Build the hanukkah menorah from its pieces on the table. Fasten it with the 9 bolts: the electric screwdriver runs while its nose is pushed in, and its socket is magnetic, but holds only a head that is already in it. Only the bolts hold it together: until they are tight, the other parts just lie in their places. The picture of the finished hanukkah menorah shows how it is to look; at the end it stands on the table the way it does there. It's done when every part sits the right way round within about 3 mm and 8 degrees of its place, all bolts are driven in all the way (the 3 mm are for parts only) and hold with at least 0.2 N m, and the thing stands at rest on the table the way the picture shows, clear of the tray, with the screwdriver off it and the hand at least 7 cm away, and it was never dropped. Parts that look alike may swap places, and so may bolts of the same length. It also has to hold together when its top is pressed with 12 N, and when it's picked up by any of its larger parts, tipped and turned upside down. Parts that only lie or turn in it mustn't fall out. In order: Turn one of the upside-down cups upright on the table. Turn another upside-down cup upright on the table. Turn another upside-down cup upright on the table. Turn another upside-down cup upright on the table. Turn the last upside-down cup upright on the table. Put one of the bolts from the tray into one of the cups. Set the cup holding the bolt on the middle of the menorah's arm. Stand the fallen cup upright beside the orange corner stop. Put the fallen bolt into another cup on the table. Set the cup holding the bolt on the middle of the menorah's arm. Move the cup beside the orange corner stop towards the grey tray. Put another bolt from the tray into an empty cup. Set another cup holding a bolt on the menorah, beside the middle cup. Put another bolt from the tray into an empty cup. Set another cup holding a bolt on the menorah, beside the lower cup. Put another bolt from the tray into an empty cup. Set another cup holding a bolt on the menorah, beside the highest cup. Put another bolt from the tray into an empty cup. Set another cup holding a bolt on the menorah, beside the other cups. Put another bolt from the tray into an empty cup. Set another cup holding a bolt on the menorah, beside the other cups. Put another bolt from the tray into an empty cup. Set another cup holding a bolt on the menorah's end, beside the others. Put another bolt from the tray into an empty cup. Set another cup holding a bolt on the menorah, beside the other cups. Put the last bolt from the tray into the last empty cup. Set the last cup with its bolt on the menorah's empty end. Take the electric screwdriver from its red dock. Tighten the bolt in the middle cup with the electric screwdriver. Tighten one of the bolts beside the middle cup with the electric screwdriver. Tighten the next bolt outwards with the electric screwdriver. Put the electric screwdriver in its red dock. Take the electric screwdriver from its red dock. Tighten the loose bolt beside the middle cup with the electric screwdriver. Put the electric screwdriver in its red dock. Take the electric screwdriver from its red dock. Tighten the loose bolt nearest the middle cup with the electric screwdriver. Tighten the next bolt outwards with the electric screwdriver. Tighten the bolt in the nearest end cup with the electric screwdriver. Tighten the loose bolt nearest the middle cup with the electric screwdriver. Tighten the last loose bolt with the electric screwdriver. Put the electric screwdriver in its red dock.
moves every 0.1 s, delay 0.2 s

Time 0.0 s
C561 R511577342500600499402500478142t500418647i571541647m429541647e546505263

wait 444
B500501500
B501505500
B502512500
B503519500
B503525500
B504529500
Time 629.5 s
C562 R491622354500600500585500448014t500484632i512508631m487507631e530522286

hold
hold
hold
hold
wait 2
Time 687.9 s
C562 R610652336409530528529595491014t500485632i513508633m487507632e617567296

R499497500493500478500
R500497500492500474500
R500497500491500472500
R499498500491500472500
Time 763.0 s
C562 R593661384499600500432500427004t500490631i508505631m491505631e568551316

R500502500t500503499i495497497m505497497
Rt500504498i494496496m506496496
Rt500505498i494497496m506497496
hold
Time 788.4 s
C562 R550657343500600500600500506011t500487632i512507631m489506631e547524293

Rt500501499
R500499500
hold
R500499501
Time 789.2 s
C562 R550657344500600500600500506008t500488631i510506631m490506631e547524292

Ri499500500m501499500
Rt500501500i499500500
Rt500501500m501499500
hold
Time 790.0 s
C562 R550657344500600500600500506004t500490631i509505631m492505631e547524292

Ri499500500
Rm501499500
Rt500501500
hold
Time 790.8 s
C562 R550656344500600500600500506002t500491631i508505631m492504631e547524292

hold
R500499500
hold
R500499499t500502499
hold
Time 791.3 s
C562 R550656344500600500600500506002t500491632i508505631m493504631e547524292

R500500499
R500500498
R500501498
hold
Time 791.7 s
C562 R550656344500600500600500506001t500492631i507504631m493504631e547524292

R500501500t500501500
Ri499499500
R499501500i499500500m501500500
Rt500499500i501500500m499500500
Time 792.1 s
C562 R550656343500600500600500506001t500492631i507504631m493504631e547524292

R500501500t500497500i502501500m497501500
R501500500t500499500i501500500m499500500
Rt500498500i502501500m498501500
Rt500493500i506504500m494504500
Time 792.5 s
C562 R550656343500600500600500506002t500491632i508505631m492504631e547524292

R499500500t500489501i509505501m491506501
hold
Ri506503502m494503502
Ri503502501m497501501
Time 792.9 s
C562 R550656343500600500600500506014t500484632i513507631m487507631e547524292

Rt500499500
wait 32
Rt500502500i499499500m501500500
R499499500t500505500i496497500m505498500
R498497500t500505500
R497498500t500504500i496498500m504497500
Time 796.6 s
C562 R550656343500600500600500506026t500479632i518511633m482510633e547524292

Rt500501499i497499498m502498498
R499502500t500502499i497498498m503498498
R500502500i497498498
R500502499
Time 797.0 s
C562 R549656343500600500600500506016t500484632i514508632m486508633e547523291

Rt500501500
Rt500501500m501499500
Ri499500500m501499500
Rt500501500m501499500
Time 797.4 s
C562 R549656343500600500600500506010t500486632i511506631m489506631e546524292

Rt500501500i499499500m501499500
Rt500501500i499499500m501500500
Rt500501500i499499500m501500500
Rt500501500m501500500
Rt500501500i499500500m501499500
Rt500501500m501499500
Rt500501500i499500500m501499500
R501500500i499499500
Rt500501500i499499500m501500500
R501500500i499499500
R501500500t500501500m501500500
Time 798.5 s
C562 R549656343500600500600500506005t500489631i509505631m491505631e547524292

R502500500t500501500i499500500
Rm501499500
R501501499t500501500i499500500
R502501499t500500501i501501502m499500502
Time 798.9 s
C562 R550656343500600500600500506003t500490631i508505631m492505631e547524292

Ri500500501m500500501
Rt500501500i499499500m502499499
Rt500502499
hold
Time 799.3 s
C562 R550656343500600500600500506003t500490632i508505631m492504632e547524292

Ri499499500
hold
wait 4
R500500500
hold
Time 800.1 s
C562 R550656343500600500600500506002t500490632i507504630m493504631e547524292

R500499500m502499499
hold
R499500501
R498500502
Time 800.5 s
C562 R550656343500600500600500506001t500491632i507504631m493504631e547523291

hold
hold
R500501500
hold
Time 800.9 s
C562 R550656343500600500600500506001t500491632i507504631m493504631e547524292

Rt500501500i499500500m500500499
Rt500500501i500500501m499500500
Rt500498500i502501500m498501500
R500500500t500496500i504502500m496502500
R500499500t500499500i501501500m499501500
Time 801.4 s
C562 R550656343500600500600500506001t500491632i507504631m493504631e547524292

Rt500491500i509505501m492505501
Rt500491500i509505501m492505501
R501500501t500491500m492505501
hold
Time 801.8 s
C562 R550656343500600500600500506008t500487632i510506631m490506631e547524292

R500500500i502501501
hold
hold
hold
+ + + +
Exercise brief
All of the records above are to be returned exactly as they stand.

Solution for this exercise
Build the hanukkah menorah from its pieces on the table. Fasten it with the 9 bolts: the electric screwdriver runs while its nose is pushed in, and its socket is magnetic, but holds only a head that is already in it. Only the bolts hold it together: until they are tight, the other parts just lie in their places. The picture of the finished hanukkah menorah shows how it is to look; at the end it stands on the table the way it does there. It's done when every part sits the right way round within about 3 mm and 8 degrees of its place, all bolts are driven in all the way (the 3 mm are for parts only) and hold with at least 0.2 N m, and the thing stands at rest on the table the way the picture shows, clear of the tray, with the screwdriver off it and the hand at least 7 cm away, and it was never dropped. Parts that look alike may swap places, and so may bolts of the same length. It also has to hold together when its top is pressed with 12 N, and when it's picked up by any of its larger parts, tipped and turned upside down. Parts that only lie or turn in it mustn't fall out. In order: Turn one of the upside-down cups upright on the table. Turn another upside-down cup upright on the table. Turn another upside-down cup upright on the table. Turn another upside-down cup upright on the table. Turn the last upside-down cup upright on the table. Put one of the bolts from the tray into one of the cups. Set the cup holding the bolt on the middle of the menorah's arm. Stand the fallen cup upright beside the orange corner stop. Put the fallen bolt into another cup on the table. Set the cup holding the bolt on the middle of the menorah's arm. Move the cup beside the orange corner stop towards the grey tray. Put another bolt from the tray into an empty cup. Set another cup holding a bolt on the menorah, beside the middle cup. Put another bolt from the tray into an empty cup. Set another cup holding a bolt on the menorah, beside the lower cup. Put another bolt from the tray into an empty cup. Set another cup holding a bolt on the menorah, beside the highest cup. Put another bolt from the tray into an empty cup. Set another cup holding a bolt on the menorah, beside the other cups. Put another bolt from the tray into an empty cup. Set another cup holding a bolt on the menorah, beside the other cups. Put another bolt from the tray into an empty cup. Set another cup holding a bolt on the menorah's end, beside the others. Put another bolt from the tray into an empty cup. Set another cup holding a bolt on the menorah, beside the other cups. Put the last bolt from the tray into the last empty cup. Set the last cup with its bolt on the menorah's empty end. Take the electric screwdriver from its red dock. Tighten the bolt in the middle cup with the electric screwdriver. Tighten one of the bolts beside the middle cup with the electric screwdriver. Tighten the next bolt outwards with the electric screwdriver. Put the electric screwdriver in its red dock. Take the electric screwdriver from its red dock. Tighten the loose bolt beside the middle cup with the electric screwdriver. Put the electric screwdriver in its red dock. Take the electric screwdriver from its red dock. Tighten the loose bolt nearest the middle cup with the electric screwdriver. Tighten the next bolt outwards with the electric screwdriver. Tighten the bolt in the nearest end cup with the electric screwdriver. Tighten the loose bolt nearest the middle cup with the electric screwdriver. Tighten the last loose bolt with the electric screwdriver. Put the electric screwdriver in its red dock.
moves every 0.1 s, delay 0.2 s

Time 0.0 s
C561 R511577342500600499402500478142t500418647i571541647m429541647e546505263

wait 444
B500501500
B501505500
B502512500
B503519500
B503525500
B504529500
Time 629.5 s
C562 R491622354500600500585500448014t500484632i512508631m487507631e530522286

hold
hold
hold
hold
wait 2
Time 687.9 s
C562 R610652336409530528529595491014t500485632i513508633m487507632e617567296

R499497500493500478500
R500497500492500474500
R500497500491500472500
R499498500491500472500
Time 763.0 s
C562 R593661384499600500432500427004t500490631i508505631m491505631e568551316

R500502500t500503499i495497497m505497497
Rt500504498i494496496m506496496
Rt500505498i494497496m506497496
hold
Time 788.4 s
C562 R550657343500600500600500506011t500487632i512507631m489506631e547524293

Rt500501499
R500499500
hold
R500499501
Time 789.2 s
C562 R550657344500600500600500506008t500488631i510506631m490506631e547524292

Ri499500500m501499500
Rt500501500i499500500
Rt500501500m501499500
hold
Time 790.0 s
C562 R550657344500600500600500506004t500490631i509505631m492505631e547524292

Ri499500500
Rm501499500
Rt500501500
hold
Time 790.8 s
C562 R550656344500600500600500506002t500491631i508505631m492504631e547524292

hold
R500499500
hold
R500499499t500502499
hold
Time 791.3 s
C562 R550656344500600500600500506002t500491632i508505631m493504631e547524292

R500500499
R500500498
R500501498
hold
Time 791.7 s
C562 R550656344500600500600500506001t500492631i507504631m493504631e547524292

R500501500t500501500
Ri499499500
R499501500i499500500m501500500
Rt500499500i501500500m499500500
Time 792.1 s
C562 R550656343500600500600500506001t500492631i507504631m493504631e547524292

R500501500t500497500i502501500m497501500
R501500500t500499500i501500500m499500500
Rt500498500i502501500m498501500
Rt500493500i506504500m494504500
Time 792.5 s
C562 R550656343500600500600500506002t500491632i508505631m492504631e547524292

R499500500t500489501i509505501m491506501
hold
Ri506503502m494503502
Ri503502501m497501501
Time 792.9 s
C562 R550656343500600500600500506014t500484632i513507631m487507631e547524292

Rt500499500
wait 32
Rt500502500i499499500m501500500
R499499500t500505500i496497500m505498500
R498497500t500505500
R497498500t500504500i496498500m504497500
Time 796.6 s
C562 R550656343500600500600500506026t500479632i518511633m482510633e547524292

Rt500501499i497499498m502498498
R499502500t500502499i497498498m503498498
R500502500i497498498
R500502499
Time 797.0 s
C562 R549656343500600500600500506016t500484632i514508632m486508633e547523291

Rt500501500
Rt500501500m501499500
Ri499500500m501499500
Rt500501500m501499500
Time 797.4 s
C562 R549656343500600500600500506010t500486632i511506631m489506631e546524292

Rt500501500i499499500m501499500
Rt500501500i499499500m501500500
Rt500501500i499499500m501500500
Rt500501500m501500500
Rt500501500i499500500m501499500
Rt500501500m501499500
Rt500501500i499500500m501499500
R501500500i499499500
Rt500501500i499499500m501500500
R501500500i499499500
R501500500t500501500m501500500
Time 798.5 s
C562 R549656343500600500600500506005t500489631i509505631m491505631e547524292

R502500500t500501500i499500500
Rm501499500
R501501499t500501500i499500500
R502501499t500500501i501501502m499500502
Time 798.9 s
C562 R550656343500600500600500506003t500490631i508505631m492505631e547524292

Ri500500501m500500501
Rt500501500i499499500m502499499
Rt500502499
hold
Time 799.3 s
C562 R550656343500600500600500506003t500490632i508505631m492504632e547524292

Ri499499500
hold
wait 4
R500500500
hold
Time 800.1 s
C562 R550656343500600500600500506002t500490632i507504630m493504631e547524292

R500499500m502499499
hold
R499500501
R498500502
Time 800.5 s
C562 R550656343500600500600500506001t500491632i507504631m493504631e547523291

hold
hold
R500501500
hold
Time 800.9 s
C562 R550656343500600500600500506001t500491632i507504631m493504631e547524292

Rt500501500i499500500m500500499
Rt500500501i500500501m499500500
Rt500498500i502501500m498501500
R500500500t500496500i504502500m496502500
R500499500t500499500i501501500m499501500
Time 801.4 s
C562 R550656343500600500600500506001t500491632i507504631m493504631e547524292

Rt500491500i509505501m492505501
Rt500491500i509505501m492505501
R501500501t500491500m492505501
hold
Time 801.8 s
C562 R550656343500600500600500506008t500487632i510506631m490506631e547524292

R500500500i502501501
hold
hold
hold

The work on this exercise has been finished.